3. How We Use Your Information

We use the collected information to:

  • Provide and maintain our service
  • Generate analytics reports for your QR codes
  • Process payments and manage subscriptions
  • Send service-related communications
  • Send marketing communications (with your consent)
  • Improve our service and develop new features
  • Detect and prevent fraud or abuse

4. Legal Basis for Processing (GDPR)

Under the General Data Protection Regulation (GDPR), we process your data based on:

  • Contract: Processing necessary to provide our service to you
  • Consent: For marketing communications and optional data collection
  • Legitimate Interest: For service improvement and security
  • Legal Obligation: For tax and regulatory compliance

5. Data Sharing

We do not sell your personal data.
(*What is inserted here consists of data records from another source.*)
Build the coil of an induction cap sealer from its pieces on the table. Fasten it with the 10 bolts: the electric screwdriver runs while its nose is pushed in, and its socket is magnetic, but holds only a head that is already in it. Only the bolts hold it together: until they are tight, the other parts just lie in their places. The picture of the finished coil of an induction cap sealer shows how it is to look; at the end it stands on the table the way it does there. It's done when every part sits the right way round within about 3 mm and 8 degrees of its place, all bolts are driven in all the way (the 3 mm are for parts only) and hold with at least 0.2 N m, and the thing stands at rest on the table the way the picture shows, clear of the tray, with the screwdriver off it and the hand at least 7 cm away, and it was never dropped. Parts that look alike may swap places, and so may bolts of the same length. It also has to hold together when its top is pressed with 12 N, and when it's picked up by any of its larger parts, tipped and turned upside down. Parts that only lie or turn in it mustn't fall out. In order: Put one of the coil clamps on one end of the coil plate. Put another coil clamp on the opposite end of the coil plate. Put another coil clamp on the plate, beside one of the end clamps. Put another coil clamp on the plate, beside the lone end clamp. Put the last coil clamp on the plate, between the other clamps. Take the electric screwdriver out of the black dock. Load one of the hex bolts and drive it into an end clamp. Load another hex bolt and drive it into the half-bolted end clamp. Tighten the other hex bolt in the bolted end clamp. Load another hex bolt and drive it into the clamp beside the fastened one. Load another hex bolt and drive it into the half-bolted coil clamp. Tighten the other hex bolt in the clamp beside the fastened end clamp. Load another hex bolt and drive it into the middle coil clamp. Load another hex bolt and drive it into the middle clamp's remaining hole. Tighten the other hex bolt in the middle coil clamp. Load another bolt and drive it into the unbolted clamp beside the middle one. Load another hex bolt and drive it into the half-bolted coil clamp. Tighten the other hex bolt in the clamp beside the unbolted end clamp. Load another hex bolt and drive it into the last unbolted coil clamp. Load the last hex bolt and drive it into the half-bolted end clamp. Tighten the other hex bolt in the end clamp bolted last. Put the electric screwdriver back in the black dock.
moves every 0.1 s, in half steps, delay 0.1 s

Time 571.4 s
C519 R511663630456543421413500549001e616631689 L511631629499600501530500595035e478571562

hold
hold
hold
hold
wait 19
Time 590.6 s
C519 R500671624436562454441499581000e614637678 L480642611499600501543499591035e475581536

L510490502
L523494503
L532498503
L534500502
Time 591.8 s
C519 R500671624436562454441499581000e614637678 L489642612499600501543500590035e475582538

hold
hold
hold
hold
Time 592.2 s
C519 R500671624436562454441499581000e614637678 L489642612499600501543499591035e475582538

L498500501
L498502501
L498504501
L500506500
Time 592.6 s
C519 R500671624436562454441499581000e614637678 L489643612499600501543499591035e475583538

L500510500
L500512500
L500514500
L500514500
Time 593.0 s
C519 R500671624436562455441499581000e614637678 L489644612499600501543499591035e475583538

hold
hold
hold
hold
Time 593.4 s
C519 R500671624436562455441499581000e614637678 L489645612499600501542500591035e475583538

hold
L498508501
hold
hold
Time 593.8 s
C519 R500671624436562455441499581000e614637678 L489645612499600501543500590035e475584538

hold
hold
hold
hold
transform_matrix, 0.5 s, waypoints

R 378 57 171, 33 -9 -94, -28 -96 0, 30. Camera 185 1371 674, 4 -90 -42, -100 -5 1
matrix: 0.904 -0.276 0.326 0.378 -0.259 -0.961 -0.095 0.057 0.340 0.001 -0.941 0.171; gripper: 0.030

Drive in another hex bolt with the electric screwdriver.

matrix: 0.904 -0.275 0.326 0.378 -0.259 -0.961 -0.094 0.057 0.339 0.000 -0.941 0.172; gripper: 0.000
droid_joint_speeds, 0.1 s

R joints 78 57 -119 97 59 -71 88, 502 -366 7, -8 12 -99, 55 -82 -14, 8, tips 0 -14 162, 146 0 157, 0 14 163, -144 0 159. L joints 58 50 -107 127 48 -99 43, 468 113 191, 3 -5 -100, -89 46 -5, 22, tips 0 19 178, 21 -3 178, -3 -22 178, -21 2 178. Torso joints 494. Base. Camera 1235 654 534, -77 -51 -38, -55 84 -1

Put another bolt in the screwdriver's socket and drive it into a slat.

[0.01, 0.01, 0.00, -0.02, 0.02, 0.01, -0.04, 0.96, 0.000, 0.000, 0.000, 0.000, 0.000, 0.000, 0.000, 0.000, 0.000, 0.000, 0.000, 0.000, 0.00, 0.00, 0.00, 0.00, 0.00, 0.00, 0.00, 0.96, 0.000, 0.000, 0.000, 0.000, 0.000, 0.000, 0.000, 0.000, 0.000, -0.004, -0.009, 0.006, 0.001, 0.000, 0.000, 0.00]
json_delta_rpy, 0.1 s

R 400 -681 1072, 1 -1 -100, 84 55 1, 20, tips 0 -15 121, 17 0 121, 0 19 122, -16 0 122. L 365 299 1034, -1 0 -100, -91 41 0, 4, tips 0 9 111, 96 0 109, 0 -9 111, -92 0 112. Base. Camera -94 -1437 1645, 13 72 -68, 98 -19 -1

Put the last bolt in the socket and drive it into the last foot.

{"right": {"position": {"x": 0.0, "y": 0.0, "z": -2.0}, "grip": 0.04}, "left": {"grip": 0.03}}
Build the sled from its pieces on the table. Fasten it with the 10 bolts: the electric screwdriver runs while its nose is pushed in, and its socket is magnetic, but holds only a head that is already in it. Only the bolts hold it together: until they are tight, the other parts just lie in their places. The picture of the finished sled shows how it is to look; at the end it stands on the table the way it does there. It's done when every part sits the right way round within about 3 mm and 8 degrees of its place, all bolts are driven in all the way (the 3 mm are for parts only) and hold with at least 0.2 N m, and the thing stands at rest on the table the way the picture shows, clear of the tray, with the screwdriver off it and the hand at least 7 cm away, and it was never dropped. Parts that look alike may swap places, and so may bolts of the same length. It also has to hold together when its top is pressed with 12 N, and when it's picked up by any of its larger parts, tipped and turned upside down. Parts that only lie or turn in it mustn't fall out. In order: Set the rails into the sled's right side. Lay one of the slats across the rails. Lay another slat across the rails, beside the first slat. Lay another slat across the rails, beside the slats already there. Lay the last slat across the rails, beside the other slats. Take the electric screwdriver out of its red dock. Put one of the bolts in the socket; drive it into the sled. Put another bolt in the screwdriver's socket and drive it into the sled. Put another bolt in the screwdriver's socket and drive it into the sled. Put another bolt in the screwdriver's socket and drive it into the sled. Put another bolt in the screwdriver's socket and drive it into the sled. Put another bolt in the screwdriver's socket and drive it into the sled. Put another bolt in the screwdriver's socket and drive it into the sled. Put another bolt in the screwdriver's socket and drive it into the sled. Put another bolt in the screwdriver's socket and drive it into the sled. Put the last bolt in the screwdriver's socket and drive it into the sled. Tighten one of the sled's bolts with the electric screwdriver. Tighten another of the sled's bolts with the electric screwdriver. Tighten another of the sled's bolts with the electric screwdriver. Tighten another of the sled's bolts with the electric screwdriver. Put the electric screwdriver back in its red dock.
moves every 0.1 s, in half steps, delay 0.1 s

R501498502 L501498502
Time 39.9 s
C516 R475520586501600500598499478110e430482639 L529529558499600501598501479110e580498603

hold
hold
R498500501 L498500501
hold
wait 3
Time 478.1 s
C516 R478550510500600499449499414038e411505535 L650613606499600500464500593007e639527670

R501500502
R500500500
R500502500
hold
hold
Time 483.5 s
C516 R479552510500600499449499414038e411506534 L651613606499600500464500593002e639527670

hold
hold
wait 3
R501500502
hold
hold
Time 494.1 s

We may share data with:

  • Stripe: Payment processing
  • Supabase: Database and authentication services
  • Google Cloud: Hosting infrastructure
  • IP Geolocation services: For location-based analytics

All third-party services are GDPR-compliant and have appropriate data processing agreements.

6. Your Rights (GDPR)

You have the right to:

  • Access: Request a copy of your personal data
  • Rectification: Correct inaccurate personal data
  • Erasure: Request deletion of your personal data
  • Restriction: Limit how we process your data
  • Portability: Receive your data in a portable format
  • Object: Object to processing based on legitimate interest
  • Withdraw Consent: Withdraw consent at any time

To exercise these rights, contact us at privacy@qrlytics.eu or use the settings in your account.

7. Data Retention

We retain your personal data for as long as your account is active. Scan analytics data is retained for 2 years. After account deletion, we retain minimal data for 30 days for recovery purposes, then permanently delete it. Some data may be retained longer for legal and regulatory compliance.

8. Data Security

We implement industry-standard security measures including:

  • Encryption in transit (TLS 1.3)
  • Encryption at rest (AES-256)
  • Regular security audits
  • Access controls and authentication
  • Secure development practices

9. Cookies

We use essential cookies for authentication and session management. We do not use third-party tracking cookies. Analytics cookies are only used with your consent.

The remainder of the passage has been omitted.